Real GDP is expected to contract by 6-9% in 2020-21. That may be the pandemic’s doing but if the economy doesn’t revive in 2021-22 the government must take responsibility as it must for last year’s growth collapse to 4.2%. The news isn’t good: proxy GVA (Ebitda plus wages) in Q1FY21 crashed 25%, excluding the financial sector. The recovery seen in June and some of July — arising out of pent-up demand — is faltering.
The small stimulus — less than 1% of GDP — is hopelessly inadequate to hold up the economy at $2.7 trillion. To boost decelerating consumption, government must spend at least Rs 5-6 lakh crore immediately; the funds can be used to build and strengthen infrastructure. At least Rs 2 lakh crore can be mobilised by selling stakes in PSUs, including banks, or selling them outright, within the year. Since banks aren’t putting deposits to work, government should tap household savings. That will be cheaper than borrowing in the bond market and it can easily mop up Rs 2-3 lakh crore through retail tax-free bonds.
Given the big cut in corporation tax has not yielded any foreign investment, there’s case to raise it and instead cut GST on some goods.
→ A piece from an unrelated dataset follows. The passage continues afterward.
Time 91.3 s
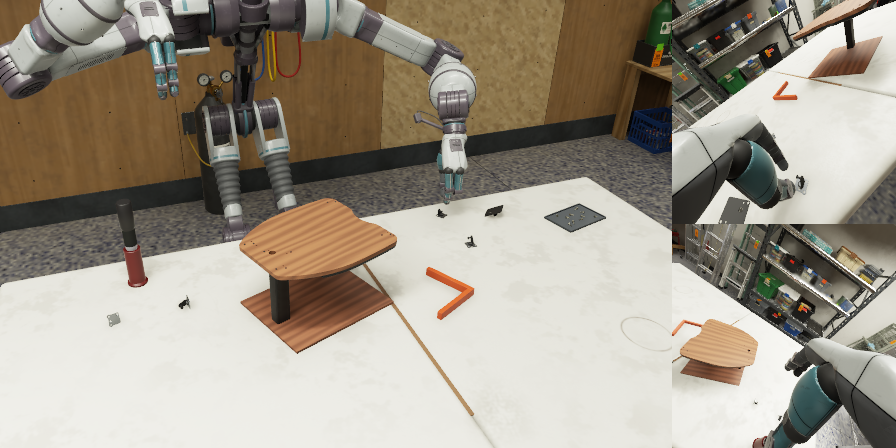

Boosting consumption is critical because right now aggregate demand is way below aggregate supply. Until they see demand picking up companies won’t add capacity; private sector investment will continue to stagnate. And unless jobs and livelihoods are created soon, demand will contract further making it even harder to justify investments. Consumers are understandably scared — bank deposits are growing at 11% — because the government is unable to convince them things will get better. To do that, spends must come in barrels, not driblets.
Spends on construction and real estate can boost employment and catalyse the economy.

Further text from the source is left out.